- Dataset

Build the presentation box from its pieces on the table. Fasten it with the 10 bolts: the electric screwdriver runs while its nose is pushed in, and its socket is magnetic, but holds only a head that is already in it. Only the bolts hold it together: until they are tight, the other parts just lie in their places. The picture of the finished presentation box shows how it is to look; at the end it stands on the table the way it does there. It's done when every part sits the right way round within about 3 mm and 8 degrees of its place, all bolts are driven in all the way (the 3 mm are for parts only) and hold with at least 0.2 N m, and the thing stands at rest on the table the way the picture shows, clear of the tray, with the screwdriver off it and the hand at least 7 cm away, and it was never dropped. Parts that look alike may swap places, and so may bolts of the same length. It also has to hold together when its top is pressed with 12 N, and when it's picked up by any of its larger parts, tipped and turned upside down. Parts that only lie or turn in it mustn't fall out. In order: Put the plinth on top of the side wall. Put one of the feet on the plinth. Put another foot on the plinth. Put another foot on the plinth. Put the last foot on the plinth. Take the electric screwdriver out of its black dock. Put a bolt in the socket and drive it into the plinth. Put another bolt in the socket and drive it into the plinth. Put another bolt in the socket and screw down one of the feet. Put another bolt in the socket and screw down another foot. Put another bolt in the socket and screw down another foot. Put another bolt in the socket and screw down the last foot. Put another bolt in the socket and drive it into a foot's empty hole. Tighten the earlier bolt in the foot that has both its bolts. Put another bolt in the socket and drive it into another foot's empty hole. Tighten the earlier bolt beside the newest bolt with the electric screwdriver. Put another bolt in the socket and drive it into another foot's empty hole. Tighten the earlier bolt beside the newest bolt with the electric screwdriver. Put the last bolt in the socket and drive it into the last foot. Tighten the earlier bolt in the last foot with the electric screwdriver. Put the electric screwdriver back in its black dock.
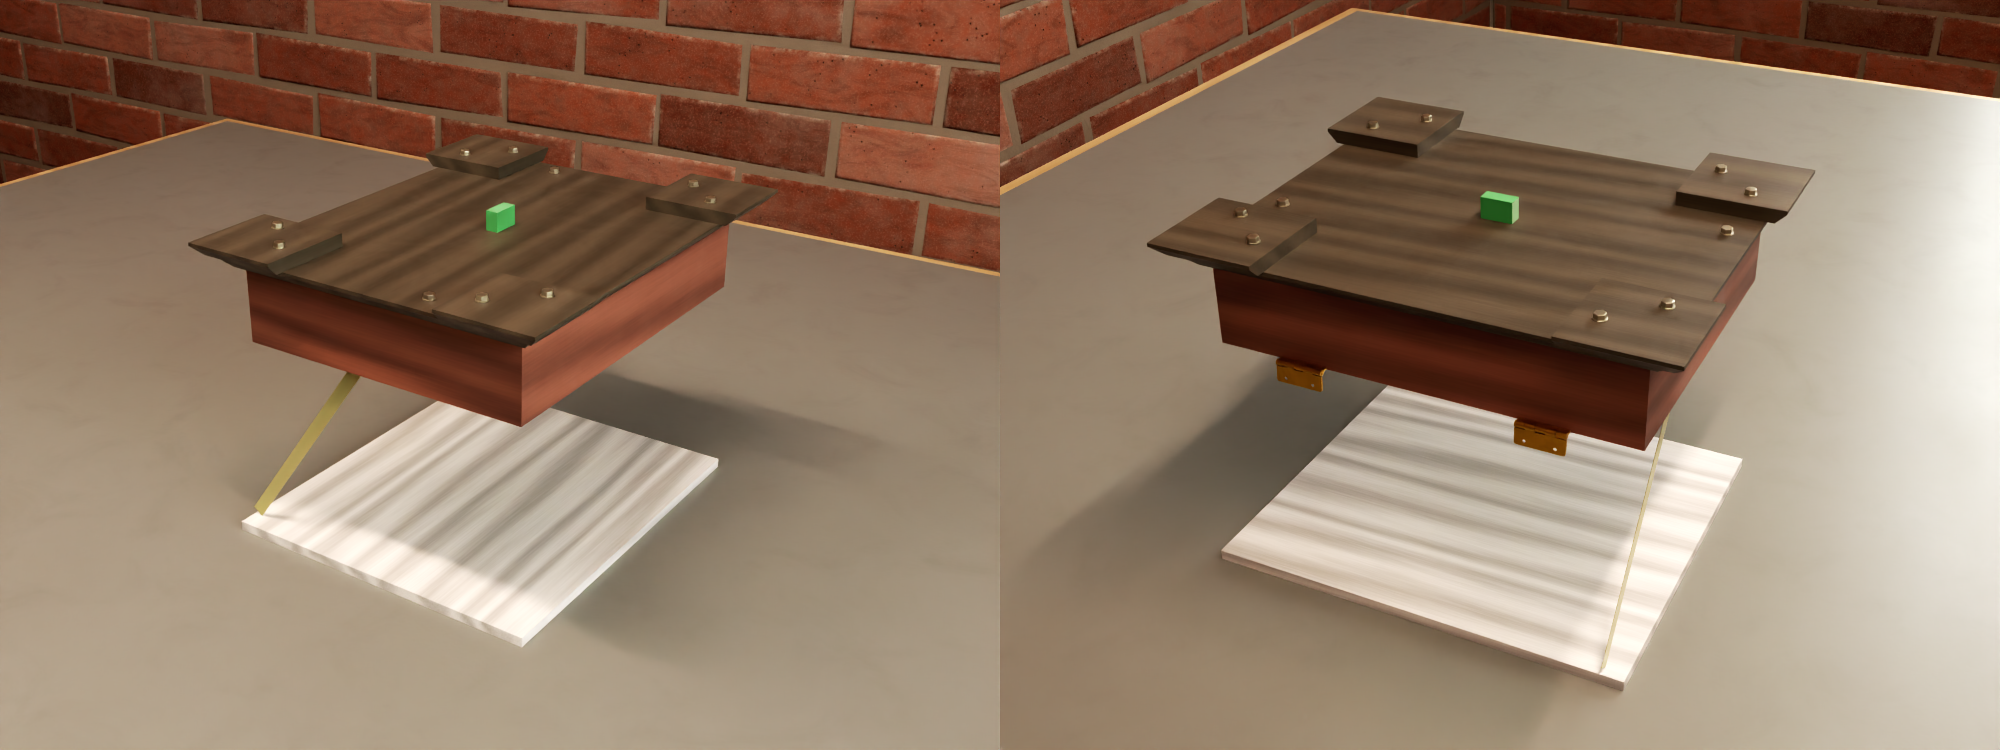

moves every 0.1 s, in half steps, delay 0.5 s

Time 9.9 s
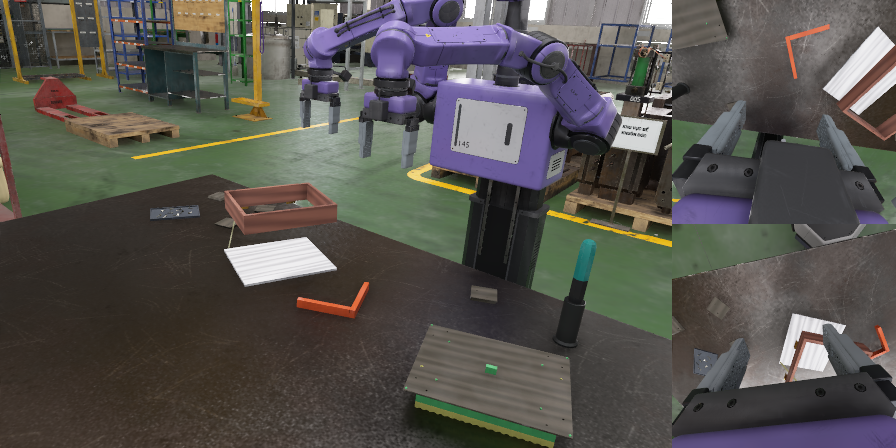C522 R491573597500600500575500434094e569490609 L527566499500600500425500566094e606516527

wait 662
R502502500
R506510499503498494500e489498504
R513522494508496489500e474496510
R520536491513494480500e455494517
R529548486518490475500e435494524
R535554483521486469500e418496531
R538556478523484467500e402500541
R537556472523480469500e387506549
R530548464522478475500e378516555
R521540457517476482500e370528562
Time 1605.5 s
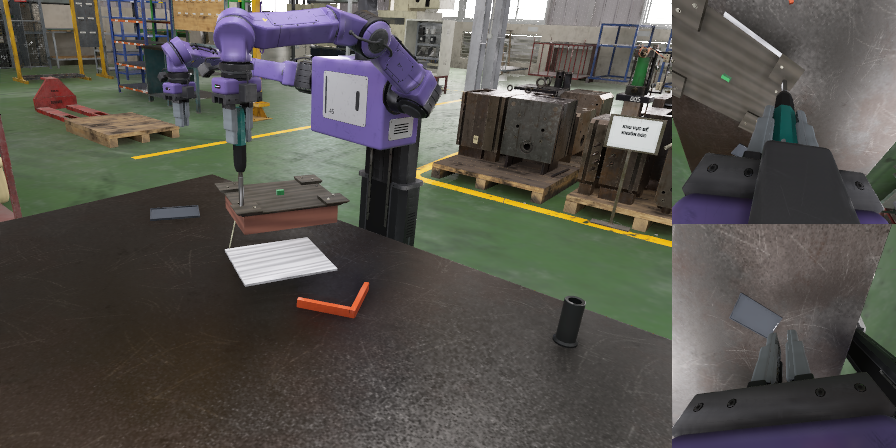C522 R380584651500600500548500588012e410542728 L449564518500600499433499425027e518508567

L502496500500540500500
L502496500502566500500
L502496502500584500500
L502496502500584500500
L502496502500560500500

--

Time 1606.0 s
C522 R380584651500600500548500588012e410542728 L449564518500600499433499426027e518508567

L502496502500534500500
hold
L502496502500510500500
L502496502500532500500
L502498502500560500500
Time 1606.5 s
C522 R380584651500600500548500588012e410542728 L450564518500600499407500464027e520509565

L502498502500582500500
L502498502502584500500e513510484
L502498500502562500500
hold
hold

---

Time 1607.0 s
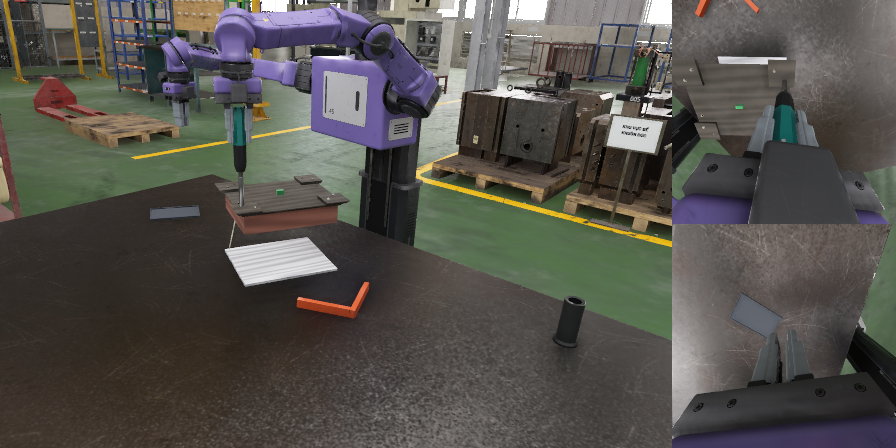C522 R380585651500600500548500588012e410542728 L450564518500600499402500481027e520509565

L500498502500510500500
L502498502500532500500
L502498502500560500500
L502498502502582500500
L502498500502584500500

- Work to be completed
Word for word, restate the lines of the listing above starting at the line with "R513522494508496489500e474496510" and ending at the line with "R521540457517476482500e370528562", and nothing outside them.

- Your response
R513522494508496489500e474496510
R520536491513494480500e455494517
R529548486518490475500e435494524
R535554483521486469500e418496531
R538556478523484467500e402500541
R537556472523480469500e387506549
R530548464522478475500e378516555
R521540457517476482500e370528562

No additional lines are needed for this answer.